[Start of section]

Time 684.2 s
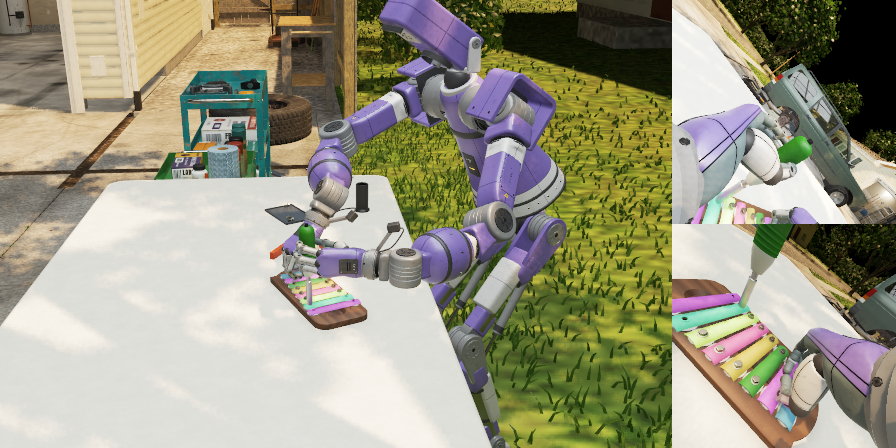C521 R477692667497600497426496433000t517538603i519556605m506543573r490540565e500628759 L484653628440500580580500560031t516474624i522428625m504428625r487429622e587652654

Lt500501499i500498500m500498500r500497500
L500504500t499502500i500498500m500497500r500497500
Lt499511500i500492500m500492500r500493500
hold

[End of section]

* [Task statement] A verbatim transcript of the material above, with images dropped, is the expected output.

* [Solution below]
Time 684.2 s
C521 R477692667497600497426496433000t517538603i519556605m506543573r490540565e500628759 L484653628440500580580500560031t516474624i522428625m504428625r487429622e587652654

Lt500501499i500498500m500498500r500497500
L500504500t499502500i500498500m500497500r500497500
Lt499511500i500492500m500492500r500493500
hold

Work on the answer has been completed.